Die Anklagebehörde war nun überzeugt, dass der mehrfach vorbestrafte Zürcher Unterländer ein Phantom als Alibi angegeben hatte. Der Grund war dafür klar: So hatte das Strassenverkehrsamt dem Beschuldigten den Führerausweis für über zwei Jahren entzogen. Die Anklage lautete deshalb auf Fahren trotz Entzug sowie Hinderung einer Amtshandlung.

Unbedingte Geldstrafe bestätigt

Am Donnerstag stand der junge Vater vor dem Zürcher Obergericht und forderte einen Freispruch. Allerdings verweigerte er jegliche Aussage zur Sache. Im Gegensatz zu seinem Anwalt, der geltend machte, dass sein Klient bei der polizeilichen Einvernahme nicht gehörig verteidigt gewesen sei. Zudem sei die Täterschaft mangels Beweisen nicht erstellt.

Argumente ohne Erfolg. So folgte das Obergericht einstimmig und mit Überzeugung der Anklage und setzte eine unbedingte Geldstrafe von 90 Tagessätzen zu 30 Franken fest. Der Gerichtsvorsitzende Peter Marti nahm kein Blatt vor den Mund und stufte die Unschuldsversion des Angeklagten als «absoluten Schrott» ein.

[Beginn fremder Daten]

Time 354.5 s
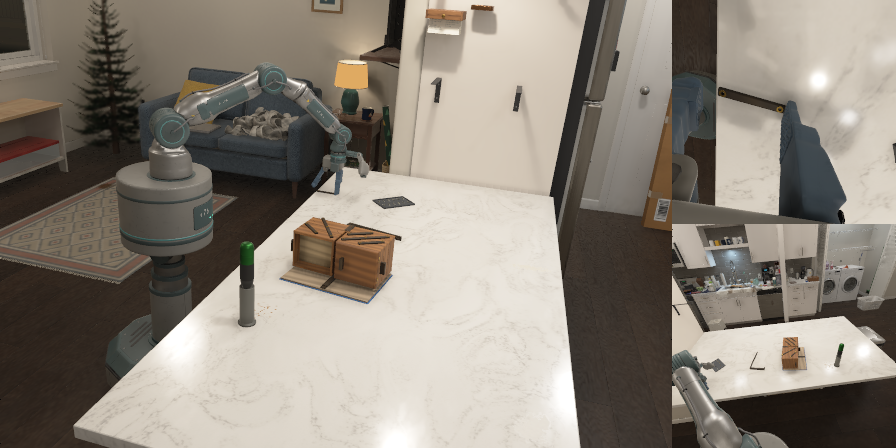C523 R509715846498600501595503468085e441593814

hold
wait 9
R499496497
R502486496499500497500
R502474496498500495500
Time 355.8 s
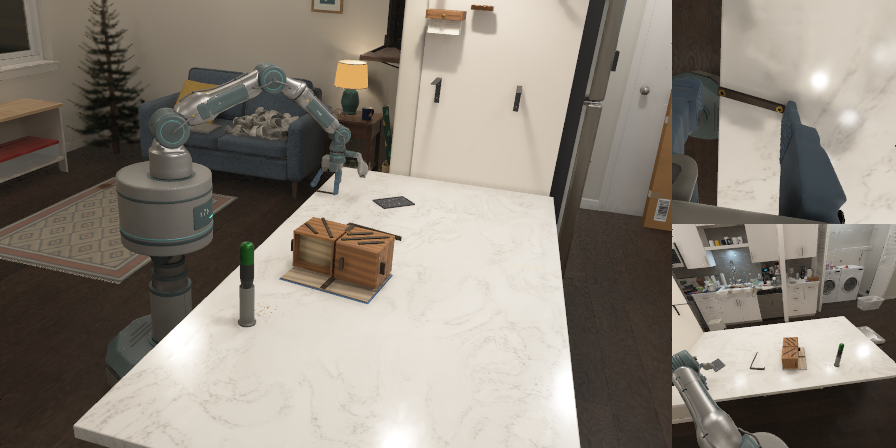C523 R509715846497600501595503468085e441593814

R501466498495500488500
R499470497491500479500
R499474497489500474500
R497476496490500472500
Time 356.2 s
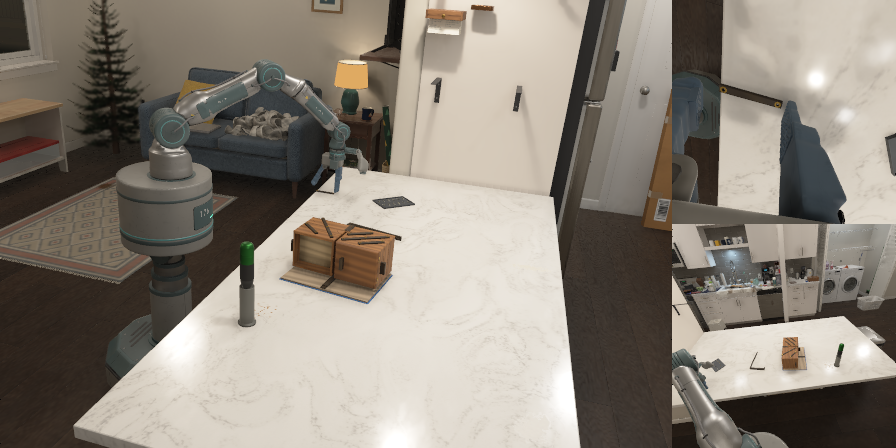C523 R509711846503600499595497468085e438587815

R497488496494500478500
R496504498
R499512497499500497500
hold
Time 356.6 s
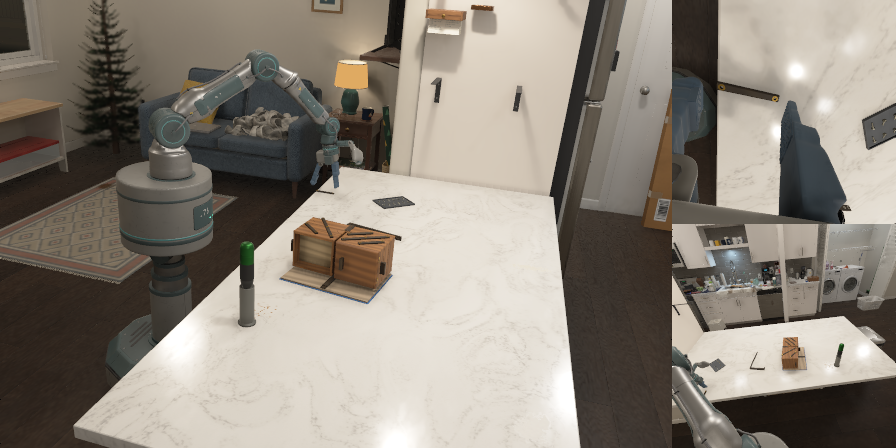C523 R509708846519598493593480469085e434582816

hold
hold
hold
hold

«Die Probefahrt und Herr Enis Datic sind frei erfunden», sagte Marti. Das Obergericht habe mittels Google im Internet keinen solchen Namen in der ganzen Welt gefunden, ergänzte er. Zudem sei es nicht nachvollziehbar, dass jemand sein teures Fahrzeug ohne Absicherung einer ihm kaum bekannten Person übergeben würde.

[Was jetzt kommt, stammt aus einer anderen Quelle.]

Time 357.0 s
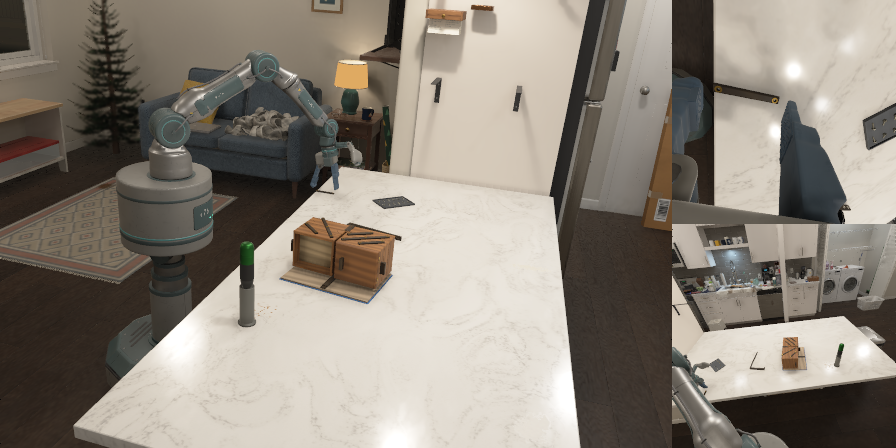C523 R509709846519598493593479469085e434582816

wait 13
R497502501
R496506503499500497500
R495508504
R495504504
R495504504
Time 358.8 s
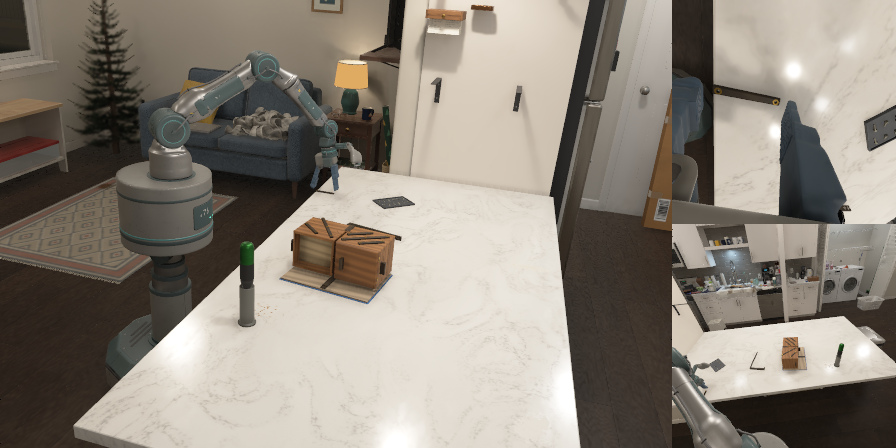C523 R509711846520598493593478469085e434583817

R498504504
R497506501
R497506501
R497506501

Mit diesem Entscheid haben die Oberrichter ein Urteil des Bezirksgerichts Uster vom August 2011 im Wesentlichen bestätigt. Abgesehen von einer zusätzlichen Geldbusse von 1 300 Franken. Marti warnte zum Schluss den Beschuldigten vor einem Rückfall. So muss der ehemalige Serieneinbrecher noch eine Probezeit für 21 Monate Freiheitsentzug auf Bewährung überstehen. «Zum Glück haben sie ihren Töff inzwischen verkauft», sagte Marti zum Schluss.